A NEW SYNDROME OF INTRAHEPATIC BILE DUCT PAUCITY IN A NOVA SCOTIAN KINDRED NOT LINKED TO JAG1 LOCUS

M Cameron^1,2, W Greer¹, S Dyack², A Otley²

Department of Medicine, University of Calgary, Calgary, Alberta

BACKGROUND: Alagille Syndrome, an autosomal dominant condition characterized by intrahepatic bile duct paucity as well as other anomalies, is associated with mutations in the JAG1 gene on chromosome 20p. We have identified a consanguineous kindred with five individuals affected with an Alagille-like phenotype, but with apparent autosomal recessive inheritance.
AIM: We hypothesized that the Alagille-like condition present in this family was was a novel syndrome unrelated to a JAG1 mutation. We conducted a linkage analysis study to determine whether this condition was linked to the JAG1 gene.
METHODS: Facial photographs, medical histories and blood were collected and DNA was extracted from thirty members of the affected kindred. Four polymorphic DNA markers, D20S189, D20S894, D20S160, and D20S162, all closely flanking the JAG1 gene, were used to genotype family members using a PCR-based microsatellite analysis to follow the segregation of alleles through the family.

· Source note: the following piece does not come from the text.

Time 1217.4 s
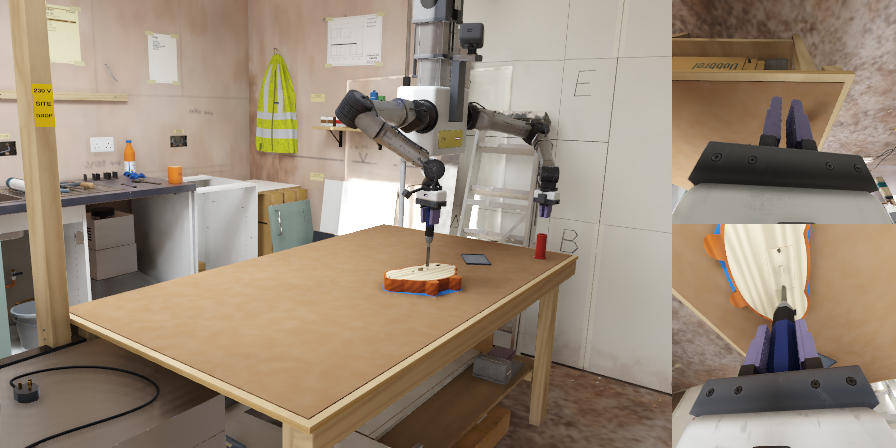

RESULTS: All five affected individuals had neonatal cholestasis with intrahepatic bile duct paucity, with three having pulmonary stenosis. None of the affected had posterior embryotoxin, or vertebral anomalies. Segregation of alleles showed that two affected siblings had different haplotypes and did not share any alleles at the JA1 locus. Further, in the second sibship, two unaffected and one affected sibling inherited the same parental haplotypes.

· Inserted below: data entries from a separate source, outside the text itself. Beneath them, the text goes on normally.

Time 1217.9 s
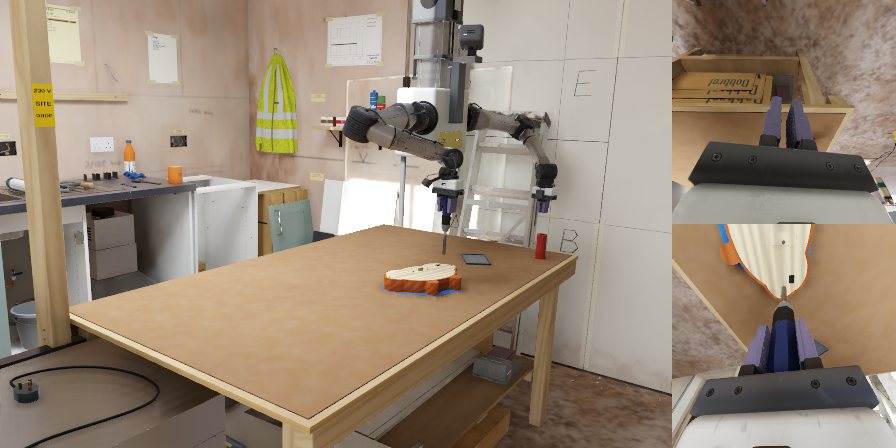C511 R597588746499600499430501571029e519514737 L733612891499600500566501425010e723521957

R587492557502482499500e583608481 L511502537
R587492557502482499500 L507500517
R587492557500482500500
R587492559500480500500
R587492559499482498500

CONCLUSIONS: Due to the inheritance pattern, the disease presentation and the segregation pattern of the JAG1 gene in this family, we conclude that the condition present in this family is not autosomal dominant Alagille syndrome and is not caused by a JAG1 mutation. Future studies will include an analysis of additional polymorphic markers linked to other genes associated with the intracellular pathways involving JAG1.